In the centrifugal-pendulum vibration absorbing device 10 according to the embodiment, as illustrated in FIGS. 2 and 5, the mass body 12 is constituted by coupling the weights 120 to each other using the rivet 140 with the additional weights 130 disposed in the respective recessed portions 121 which are formed on the side of the outside surfaces 120a of the weights 120. As illustrated in relation to a mass body 12C of a centrifugal-pendulum vibration absorbing device 10C according to the modification in FIG. 7, however, a rivet 140C formed of a material that is higher in specific gravity than the weight 120 may be inserted through the through holes 123 of the respective projecting portions 122 of the two weights 120 and a distal end portion 142C of the rivet 140C may be swaged so that the two weights 120 are coupled to each other and a head portion 141C and the distal end portion 142C of the rivet 140C are accommodated (disposed) in the respective recessed portions 121 of the weights 120. This allows the rivet 140C, which couples the two weights 120 to each other, to function also as the additional weight.

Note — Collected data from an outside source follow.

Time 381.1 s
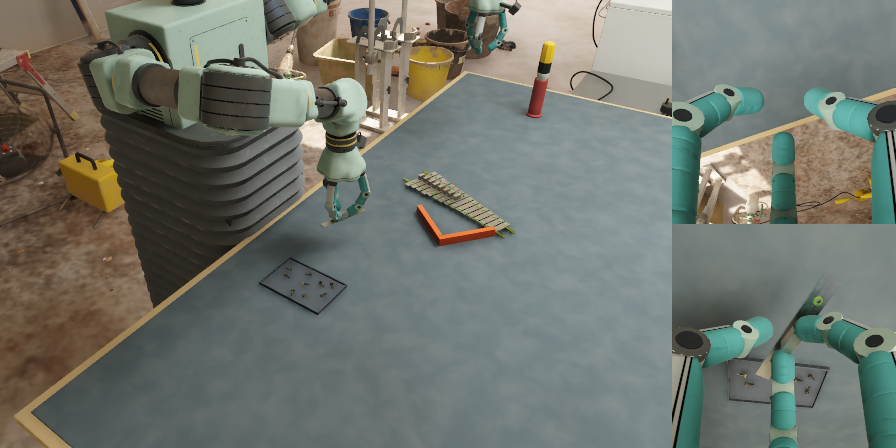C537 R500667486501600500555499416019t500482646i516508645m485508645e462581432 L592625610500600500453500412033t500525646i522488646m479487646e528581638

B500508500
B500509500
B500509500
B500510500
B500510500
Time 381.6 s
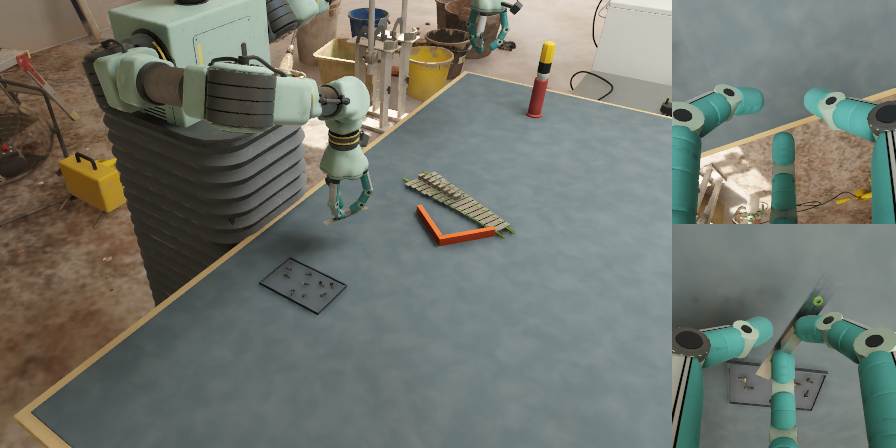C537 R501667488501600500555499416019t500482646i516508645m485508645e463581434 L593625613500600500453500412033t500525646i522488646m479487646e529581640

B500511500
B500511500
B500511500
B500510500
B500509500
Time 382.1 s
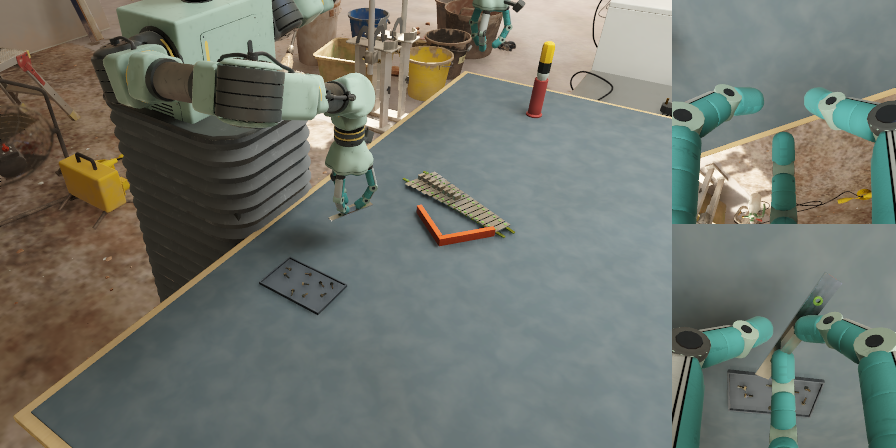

It should be noted, however, that the head portion 141C and the distal end portion 142C of the rivet 140C are preferably formed to be as large as possible within such a range that the head portion 141C and the distal end portion 142C are accommodated in the respective recessed portions 121 of the weights 120.

In the centrifugal-pendulum vibration absorbing device 10 according to the embodiment, the additional weight 130 is attached to each of the recessed portions 121 which are formed at the outer peripheral portion (a portion on the outer peripheral side with respect to generally the center in the radial direction) on the side of the outside surfaces 120a of the weights 120. However, an additional weight may be attached to each of recessed portions formed slightly on the inner side, in the radial direction, with respect to the outer peripheral portion. In addition, if the outside diameter of the small-diameter portion 110 of the support member 11 is smaller than the inside diameter of the mass body 12 (weights 120), an additional weight may be attached to each of recessed portions formed over the entirety, in the radial direction, on the side of the outside surfaces 120a of the weights 120.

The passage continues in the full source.